5,7-dichloro-4-hydroxyquinoline-3-carboxylic acid

Administrative data

Endpoint:

acute toxicity: dermal

Type of information:

experimental study

Adequacy of study:

key study

Study period:

Not reported

Reliability:

2 (reliable with restrictions)

Rationale for reliability incl. deficiencies:

other: A non-GLP study performed to sound scientific principles with a sufficient level of detail to assess the quality of the submitted data.

Data source

Materials and methods

Principles of method if other than guideline:

A single application of 2000 mg/kg test material was dermally applied to two rabbits under an impervious, occlusive bandage. Residual test substance was wiped off when the bandage was removed 24 hours after application. Test animals were observed for 14 days following test substance administration.

GLP compliance:

not specified

Test type:

other: similar to standard acute method

Limit test:

yes

Test material

Test animals

Species:

rabbit

Strain:

New Zealand White

Sex:

male

Details on test animals or test system and environmental conditions:

No further information available on test animals and environmental conditions.

Administration / exposure

Type of coverage:

occlusive

Vehicle:

other: 0.5 % methylcellulose

Details on dermal exposure:

Animals were prepared 24 hours prior to dosing by clipping the trunk. A single application of 2000 mg/kg of neat test substance was applied to the clipped trunks of two male New Zealand White rabbits under an impervious, occlusive bandage. 3.0 mL of 0.5% methylcellulose was used to moisten the test material to ensure sufficient contact of the test material with the skin. Residual test material was wiped off when the bandage was removed 24 hours after application.

Duration of exposure:

24 hours

Doses:

1 dose of 2000 mg/kg

No. of animals per sex per dose:

2 males

Control animals:

no

Details on study design:

- Duration of observation period following administration: 14 days
- Frequency of weighing: test animals were weighed on days 1, 2, 8 and 15

Results and discussion

Mortality:

Both animals survived the test period at the 2000 mg/kg dose level.

Clinical signs:

other: There were no clinical signs indicative of systemic toxicity.

Other findings:

Erythema and oedema were observed on both animals immediately after test material removal. One rabbit had erythema through test day three and the other rabbit had erythema through test day eleven.

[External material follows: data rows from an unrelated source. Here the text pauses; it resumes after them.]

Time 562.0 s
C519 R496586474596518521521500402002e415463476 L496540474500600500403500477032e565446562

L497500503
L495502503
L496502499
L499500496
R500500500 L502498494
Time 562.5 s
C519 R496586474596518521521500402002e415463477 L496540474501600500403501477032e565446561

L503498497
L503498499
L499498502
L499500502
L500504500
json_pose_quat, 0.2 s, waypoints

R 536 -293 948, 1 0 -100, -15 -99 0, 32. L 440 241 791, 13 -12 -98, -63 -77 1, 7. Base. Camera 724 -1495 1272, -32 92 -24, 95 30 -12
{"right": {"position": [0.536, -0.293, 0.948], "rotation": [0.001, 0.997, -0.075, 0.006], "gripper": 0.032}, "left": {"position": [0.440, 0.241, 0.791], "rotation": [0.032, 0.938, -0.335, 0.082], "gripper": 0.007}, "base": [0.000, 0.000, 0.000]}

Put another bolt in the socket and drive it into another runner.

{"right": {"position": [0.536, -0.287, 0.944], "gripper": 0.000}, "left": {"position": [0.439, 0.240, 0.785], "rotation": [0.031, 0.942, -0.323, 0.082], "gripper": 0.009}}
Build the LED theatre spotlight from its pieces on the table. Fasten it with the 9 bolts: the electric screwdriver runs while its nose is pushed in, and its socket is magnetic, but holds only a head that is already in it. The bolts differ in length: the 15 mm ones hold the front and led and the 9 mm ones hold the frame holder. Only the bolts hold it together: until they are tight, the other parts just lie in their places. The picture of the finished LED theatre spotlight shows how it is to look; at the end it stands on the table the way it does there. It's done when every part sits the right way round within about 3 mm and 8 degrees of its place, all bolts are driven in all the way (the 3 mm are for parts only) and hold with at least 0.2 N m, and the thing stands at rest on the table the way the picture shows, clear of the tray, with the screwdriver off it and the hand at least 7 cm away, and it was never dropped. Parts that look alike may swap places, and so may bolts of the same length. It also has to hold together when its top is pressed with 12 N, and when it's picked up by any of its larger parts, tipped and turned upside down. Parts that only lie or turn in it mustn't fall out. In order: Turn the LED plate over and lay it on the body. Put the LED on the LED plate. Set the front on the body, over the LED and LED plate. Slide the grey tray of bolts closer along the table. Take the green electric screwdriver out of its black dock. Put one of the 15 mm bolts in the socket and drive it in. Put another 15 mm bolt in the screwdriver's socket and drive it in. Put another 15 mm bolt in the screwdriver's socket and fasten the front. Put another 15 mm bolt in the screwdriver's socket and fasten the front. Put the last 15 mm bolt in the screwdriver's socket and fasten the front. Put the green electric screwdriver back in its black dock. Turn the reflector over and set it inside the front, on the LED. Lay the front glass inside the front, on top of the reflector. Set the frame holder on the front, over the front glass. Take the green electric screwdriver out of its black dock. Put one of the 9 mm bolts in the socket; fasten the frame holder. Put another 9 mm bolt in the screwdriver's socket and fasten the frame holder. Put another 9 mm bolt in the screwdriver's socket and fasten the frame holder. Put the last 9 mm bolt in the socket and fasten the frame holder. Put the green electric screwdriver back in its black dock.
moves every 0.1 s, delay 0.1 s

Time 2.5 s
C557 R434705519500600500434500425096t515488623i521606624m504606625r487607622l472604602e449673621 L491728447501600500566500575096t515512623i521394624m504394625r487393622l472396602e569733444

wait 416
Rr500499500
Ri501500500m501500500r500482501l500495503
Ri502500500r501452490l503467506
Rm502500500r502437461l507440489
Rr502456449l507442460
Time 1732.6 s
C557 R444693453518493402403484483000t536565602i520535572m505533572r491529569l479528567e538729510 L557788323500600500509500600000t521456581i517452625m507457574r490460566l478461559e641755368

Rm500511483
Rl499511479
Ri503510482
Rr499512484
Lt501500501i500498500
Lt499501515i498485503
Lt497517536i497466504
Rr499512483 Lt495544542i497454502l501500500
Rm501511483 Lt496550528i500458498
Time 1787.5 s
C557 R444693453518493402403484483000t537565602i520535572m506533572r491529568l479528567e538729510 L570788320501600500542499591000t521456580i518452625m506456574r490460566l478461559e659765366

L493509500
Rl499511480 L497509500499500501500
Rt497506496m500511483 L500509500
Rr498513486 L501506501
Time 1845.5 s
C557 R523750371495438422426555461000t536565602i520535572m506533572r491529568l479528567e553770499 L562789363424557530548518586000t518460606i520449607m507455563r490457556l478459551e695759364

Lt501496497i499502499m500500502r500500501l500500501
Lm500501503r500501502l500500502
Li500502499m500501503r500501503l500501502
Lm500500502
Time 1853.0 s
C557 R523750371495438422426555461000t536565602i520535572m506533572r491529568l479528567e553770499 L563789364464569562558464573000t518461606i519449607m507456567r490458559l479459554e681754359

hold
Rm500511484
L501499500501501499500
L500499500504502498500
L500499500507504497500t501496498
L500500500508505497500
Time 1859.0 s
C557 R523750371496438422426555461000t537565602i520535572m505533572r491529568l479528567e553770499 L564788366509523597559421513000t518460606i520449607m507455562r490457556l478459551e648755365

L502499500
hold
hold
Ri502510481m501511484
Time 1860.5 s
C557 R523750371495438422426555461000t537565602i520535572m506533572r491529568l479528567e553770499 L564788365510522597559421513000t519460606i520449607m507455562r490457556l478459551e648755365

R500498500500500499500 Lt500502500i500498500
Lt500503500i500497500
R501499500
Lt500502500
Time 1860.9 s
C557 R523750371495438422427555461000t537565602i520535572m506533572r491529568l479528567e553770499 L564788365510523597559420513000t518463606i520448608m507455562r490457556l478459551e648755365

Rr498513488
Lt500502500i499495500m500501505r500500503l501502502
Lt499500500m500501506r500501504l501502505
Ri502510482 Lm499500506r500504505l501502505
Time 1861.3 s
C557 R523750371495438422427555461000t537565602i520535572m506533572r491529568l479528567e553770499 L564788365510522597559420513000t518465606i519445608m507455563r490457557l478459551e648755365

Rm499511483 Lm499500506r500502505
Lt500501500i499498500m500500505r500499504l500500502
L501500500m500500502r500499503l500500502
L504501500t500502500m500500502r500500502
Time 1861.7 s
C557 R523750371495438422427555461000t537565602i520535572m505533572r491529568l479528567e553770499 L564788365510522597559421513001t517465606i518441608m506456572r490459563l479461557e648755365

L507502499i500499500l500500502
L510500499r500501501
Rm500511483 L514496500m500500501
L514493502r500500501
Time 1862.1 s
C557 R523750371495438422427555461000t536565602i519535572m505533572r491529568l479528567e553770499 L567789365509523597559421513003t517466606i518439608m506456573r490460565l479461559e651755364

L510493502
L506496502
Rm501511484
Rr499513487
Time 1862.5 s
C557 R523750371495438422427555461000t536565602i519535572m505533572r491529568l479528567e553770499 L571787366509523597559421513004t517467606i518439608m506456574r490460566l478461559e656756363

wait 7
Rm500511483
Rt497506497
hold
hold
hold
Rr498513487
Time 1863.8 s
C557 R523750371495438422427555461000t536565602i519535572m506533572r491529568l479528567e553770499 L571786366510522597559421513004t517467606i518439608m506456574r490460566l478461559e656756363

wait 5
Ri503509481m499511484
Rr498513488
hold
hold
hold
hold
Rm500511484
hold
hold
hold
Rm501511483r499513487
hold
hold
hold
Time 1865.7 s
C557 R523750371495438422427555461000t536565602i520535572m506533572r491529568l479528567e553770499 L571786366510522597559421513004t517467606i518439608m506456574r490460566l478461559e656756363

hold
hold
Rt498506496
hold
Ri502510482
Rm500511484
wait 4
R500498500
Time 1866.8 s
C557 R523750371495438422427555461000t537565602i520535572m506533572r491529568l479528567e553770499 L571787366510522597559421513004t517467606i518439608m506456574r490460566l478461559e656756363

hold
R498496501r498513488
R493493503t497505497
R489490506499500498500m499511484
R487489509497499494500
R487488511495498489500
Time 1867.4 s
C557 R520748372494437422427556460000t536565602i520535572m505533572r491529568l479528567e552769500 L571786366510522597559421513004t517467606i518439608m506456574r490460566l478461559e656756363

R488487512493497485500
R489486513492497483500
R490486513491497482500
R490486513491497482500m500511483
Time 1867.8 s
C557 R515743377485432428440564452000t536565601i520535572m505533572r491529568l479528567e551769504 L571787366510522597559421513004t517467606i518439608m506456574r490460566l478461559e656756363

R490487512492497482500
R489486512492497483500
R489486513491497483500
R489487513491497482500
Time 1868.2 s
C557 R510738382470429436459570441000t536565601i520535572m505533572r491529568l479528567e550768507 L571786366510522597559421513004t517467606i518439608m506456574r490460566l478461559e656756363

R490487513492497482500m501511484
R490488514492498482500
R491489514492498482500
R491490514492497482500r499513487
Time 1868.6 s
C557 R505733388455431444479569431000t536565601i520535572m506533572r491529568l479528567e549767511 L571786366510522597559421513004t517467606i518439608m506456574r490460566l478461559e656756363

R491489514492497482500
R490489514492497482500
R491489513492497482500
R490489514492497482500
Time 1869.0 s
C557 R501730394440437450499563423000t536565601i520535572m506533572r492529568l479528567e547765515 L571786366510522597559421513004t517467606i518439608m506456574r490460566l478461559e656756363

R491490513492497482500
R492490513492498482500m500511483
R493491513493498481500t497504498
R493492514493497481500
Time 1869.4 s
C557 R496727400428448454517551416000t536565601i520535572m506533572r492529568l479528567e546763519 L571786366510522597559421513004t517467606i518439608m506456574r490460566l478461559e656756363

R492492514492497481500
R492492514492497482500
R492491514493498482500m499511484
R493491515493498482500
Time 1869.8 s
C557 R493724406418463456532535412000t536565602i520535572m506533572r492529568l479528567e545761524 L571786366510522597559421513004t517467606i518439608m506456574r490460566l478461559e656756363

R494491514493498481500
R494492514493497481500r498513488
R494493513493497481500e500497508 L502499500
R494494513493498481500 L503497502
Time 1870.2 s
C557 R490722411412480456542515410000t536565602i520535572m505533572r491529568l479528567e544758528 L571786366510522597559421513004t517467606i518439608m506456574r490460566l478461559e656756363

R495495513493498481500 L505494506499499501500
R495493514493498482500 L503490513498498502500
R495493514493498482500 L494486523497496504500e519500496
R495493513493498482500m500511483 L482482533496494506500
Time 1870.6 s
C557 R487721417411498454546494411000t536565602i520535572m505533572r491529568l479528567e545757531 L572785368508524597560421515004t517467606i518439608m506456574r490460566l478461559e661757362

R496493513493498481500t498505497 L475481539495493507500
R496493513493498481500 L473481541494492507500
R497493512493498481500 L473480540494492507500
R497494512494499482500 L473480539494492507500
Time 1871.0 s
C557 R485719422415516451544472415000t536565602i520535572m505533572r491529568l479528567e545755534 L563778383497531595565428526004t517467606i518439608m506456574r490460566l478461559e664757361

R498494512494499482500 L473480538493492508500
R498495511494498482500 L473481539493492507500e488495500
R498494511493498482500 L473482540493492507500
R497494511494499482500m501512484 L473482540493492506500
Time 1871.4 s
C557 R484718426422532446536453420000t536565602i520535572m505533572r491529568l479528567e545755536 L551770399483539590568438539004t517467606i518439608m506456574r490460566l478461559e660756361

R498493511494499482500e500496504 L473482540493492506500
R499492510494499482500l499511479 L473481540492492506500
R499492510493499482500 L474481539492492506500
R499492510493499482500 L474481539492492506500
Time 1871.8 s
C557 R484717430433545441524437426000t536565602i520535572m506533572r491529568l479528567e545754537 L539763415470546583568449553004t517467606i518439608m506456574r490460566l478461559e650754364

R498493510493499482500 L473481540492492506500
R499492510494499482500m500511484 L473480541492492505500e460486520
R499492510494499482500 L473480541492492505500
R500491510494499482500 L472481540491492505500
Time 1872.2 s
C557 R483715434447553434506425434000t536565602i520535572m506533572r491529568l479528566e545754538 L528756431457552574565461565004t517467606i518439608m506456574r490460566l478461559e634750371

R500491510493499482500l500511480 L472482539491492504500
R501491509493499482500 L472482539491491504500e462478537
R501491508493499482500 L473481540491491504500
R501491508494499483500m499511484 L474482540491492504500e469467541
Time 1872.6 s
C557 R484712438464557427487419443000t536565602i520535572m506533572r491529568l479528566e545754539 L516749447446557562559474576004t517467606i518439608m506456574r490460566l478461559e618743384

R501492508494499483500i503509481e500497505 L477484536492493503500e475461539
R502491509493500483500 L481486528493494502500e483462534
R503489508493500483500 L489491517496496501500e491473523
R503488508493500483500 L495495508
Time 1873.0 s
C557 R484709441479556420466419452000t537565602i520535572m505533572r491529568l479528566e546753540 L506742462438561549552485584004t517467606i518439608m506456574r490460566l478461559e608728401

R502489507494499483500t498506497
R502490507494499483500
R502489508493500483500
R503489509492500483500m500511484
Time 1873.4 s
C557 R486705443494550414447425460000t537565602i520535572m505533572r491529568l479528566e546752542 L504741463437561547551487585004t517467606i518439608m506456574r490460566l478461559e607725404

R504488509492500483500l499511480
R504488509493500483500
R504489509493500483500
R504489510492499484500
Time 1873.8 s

Any other information on results incl. tables

Table 1: Bodyweights in kg

Animal number	Test day 1	Test day 2	Test day 8	Test day 15
94A0966	3.96	3.82	3.94	4.11
94A3131	3.82	3.71	3.75	3.82

Applicant's summary and conclusion

Interpretation of results:

not classified

Remarks:

Migrated information Criteria used for interpretation of results: EU

Conclusions:

Under the conditions of the study, the estimated acute dermal LD50 for male New Zealand White rabbits was greater than 2000 mg/kg.

Executive summary:

Under the conditions of the study, the estimated acute dermal LD50 for male New Zealand White rabbits was greater than 2000 mg/kg.